---
title: "Claude API Streaming: Real-Time AI Responses in Production"
description: "Complete guide to implementing streaming responses with the Claude API. Covers SSE implementation, token-by-token rendering, error handling during streams, and production patterns for real-time AI applications."
canonical: https://callsphere.ai/blog/claude-api-streaming-production
category: "Agentic AI"
tags: ["Claude API", "Streaming", "SSE", "Real-Time AI", "Production", "Anthropic"]
author: "CallSphere Team"
published: 2026-01-27T00:00:00.000Z
updated: 2026-05-07T11:27:18.835Z
---

# Claude API Streaming: Real-Time AI Responses in Production

> Complete guide to implementing streaming responses with the Claude API. Covers SSE implementation, token-by-token rendering, error handling during streams, and production patterns for real-time AI applications.

## Why Streaming Matters

Without streaming, a Claude API call blocks until the entire response is generated. For a 1,000-token response, that means 5-15 seconds of silence followed by a wall of text. Users perceive this as slow, unresponsive, and frustrating.
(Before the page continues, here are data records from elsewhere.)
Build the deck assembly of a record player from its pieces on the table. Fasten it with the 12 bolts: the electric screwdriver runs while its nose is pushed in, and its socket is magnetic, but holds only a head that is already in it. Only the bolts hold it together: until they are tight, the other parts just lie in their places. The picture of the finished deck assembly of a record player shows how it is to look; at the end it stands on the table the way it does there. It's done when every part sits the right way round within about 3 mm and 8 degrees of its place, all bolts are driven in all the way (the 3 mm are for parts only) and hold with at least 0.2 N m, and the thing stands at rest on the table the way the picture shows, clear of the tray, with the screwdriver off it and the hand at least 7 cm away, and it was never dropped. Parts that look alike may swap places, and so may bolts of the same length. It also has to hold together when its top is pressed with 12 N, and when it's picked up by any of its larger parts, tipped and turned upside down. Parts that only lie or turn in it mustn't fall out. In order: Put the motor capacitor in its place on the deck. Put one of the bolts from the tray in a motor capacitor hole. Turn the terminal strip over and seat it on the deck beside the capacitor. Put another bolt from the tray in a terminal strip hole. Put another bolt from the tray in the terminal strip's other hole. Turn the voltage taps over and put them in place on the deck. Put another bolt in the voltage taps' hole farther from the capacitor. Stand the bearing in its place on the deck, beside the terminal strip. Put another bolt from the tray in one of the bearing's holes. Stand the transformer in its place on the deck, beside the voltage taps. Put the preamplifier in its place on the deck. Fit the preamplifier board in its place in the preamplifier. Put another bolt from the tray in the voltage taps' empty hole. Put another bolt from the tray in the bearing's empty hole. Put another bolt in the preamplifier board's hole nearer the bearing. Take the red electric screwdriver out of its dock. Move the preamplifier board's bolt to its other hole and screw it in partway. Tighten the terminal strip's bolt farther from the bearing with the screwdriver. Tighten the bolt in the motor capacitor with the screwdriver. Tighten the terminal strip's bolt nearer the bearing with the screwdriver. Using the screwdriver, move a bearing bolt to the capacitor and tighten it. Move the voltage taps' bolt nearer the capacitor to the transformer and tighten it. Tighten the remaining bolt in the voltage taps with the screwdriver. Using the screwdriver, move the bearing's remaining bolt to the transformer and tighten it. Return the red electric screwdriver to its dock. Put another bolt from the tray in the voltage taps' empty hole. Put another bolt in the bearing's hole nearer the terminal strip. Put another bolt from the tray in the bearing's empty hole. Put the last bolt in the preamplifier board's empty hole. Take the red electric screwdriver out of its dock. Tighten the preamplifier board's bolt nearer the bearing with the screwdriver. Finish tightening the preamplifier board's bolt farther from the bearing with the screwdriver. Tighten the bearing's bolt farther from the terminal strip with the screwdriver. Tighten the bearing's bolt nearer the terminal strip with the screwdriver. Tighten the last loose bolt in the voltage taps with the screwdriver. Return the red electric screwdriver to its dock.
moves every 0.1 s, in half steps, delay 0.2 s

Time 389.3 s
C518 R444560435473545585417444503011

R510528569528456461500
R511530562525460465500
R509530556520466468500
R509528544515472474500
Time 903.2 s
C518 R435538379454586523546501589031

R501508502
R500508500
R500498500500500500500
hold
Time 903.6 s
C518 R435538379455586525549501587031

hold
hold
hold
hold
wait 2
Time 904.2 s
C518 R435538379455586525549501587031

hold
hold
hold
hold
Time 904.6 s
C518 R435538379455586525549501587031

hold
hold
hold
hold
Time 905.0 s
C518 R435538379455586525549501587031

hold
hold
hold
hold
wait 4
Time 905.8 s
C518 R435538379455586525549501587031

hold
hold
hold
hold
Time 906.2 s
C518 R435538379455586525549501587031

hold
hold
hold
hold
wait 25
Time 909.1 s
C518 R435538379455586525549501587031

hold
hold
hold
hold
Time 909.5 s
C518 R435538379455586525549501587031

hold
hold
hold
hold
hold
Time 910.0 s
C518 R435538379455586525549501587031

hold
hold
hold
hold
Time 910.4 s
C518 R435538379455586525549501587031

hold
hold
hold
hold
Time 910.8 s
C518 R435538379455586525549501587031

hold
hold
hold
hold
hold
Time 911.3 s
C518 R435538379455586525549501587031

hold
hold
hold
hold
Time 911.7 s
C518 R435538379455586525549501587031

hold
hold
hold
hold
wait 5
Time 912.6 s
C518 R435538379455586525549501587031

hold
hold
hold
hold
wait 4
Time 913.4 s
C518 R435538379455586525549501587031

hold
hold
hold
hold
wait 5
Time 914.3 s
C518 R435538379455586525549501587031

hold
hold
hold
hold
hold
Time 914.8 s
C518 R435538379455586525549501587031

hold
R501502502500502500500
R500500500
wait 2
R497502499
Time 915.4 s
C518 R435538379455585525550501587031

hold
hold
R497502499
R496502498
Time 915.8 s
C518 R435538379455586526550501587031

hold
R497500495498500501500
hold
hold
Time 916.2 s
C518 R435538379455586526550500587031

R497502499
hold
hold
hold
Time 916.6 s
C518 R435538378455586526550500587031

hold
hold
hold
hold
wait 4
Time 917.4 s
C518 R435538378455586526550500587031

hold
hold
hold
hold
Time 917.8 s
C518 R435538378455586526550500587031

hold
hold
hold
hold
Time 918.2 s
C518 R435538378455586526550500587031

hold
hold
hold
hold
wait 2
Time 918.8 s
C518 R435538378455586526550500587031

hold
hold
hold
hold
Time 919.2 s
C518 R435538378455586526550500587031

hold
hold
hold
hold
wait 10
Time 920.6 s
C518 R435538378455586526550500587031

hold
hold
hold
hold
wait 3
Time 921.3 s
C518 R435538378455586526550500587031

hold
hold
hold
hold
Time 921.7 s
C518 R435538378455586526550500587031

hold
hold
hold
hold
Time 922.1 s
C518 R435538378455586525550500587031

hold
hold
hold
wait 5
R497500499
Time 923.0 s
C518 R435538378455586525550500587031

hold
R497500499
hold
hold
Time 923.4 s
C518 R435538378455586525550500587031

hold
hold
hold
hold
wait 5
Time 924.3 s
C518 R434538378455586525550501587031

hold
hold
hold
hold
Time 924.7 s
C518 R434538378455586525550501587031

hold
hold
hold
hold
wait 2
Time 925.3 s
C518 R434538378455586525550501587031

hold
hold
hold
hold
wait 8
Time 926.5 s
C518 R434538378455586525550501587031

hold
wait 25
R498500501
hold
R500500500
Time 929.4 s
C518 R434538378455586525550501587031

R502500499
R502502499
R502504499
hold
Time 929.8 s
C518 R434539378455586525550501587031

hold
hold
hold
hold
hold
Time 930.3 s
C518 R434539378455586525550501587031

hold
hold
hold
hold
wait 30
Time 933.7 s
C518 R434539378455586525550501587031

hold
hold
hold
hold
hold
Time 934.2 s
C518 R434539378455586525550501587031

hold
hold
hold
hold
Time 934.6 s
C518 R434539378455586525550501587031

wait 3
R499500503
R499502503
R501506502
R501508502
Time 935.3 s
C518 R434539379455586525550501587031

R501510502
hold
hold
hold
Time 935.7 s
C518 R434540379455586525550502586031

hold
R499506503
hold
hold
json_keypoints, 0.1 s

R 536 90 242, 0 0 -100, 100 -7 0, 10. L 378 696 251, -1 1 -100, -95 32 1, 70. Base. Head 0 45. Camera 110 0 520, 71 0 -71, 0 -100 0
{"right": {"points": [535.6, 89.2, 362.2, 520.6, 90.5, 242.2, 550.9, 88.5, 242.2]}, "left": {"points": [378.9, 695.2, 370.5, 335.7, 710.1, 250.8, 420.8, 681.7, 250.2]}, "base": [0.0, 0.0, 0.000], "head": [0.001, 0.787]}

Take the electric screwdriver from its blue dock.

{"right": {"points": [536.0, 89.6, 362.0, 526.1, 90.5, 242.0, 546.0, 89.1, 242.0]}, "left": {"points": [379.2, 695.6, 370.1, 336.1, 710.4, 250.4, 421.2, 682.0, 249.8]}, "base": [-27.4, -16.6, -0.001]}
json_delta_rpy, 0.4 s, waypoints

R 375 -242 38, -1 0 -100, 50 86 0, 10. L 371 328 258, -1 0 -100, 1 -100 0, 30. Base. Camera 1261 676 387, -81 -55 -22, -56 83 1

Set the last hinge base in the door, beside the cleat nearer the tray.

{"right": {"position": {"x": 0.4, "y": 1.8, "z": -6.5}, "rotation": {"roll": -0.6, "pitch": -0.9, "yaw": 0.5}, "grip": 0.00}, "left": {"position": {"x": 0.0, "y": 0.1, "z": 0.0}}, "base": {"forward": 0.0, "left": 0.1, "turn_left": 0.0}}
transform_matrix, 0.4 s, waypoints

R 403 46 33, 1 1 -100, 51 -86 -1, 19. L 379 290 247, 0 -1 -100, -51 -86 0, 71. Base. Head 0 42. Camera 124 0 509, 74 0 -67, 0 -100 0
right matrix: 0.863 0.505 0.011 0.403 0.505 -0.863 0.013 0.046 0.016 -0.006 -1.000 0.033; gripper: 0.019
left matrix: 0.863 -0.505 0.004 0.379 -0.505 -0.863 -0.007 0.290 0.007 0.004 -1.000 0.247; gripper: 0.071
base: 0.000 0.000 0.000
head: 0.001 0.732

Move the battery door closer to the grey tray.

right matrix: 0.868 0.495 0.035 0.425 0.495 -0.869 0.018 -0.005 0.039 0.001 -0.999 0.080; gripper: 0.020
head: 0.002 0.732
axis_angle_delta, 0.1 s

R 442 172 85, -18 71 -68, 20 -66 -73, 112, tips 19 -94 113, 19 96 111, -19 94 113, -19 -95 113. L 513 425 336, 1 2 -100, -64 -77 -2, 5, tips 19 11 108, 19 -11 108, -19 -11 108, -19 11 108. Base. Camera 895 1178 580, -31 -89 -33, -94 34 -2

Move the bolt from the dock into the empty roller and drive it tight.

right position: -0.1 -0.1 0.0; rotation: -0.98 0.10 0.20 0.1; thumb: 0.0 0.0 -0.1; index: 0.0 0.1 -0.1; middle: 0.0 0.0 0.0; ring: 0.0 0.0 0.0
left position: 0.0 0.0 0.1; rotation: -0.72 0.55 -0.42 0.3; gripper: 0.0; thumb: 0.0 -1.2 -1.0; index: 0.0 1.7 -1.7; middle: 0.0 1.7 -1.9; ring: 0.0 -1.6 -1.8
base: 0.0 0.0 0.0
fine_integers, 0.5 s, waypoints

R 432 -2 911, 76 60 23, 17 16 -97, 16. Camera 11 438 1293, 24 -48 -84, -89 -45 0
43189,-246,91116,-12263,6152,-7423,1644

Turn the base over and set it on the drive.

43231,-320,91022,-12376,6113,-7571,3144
Streaming changes the UX fundamentally. The first token arrives within 500ms-2s (time to first token, or TTFT), and subsequent tokens stream in at 50-100 tokens per second. Users see the response forming in real time, which feels fast even when the total generation time is identical.

For production applications -- chatbots, code assistants, real-time analysis tools -- streaming is not optional. It is a core UX requirement.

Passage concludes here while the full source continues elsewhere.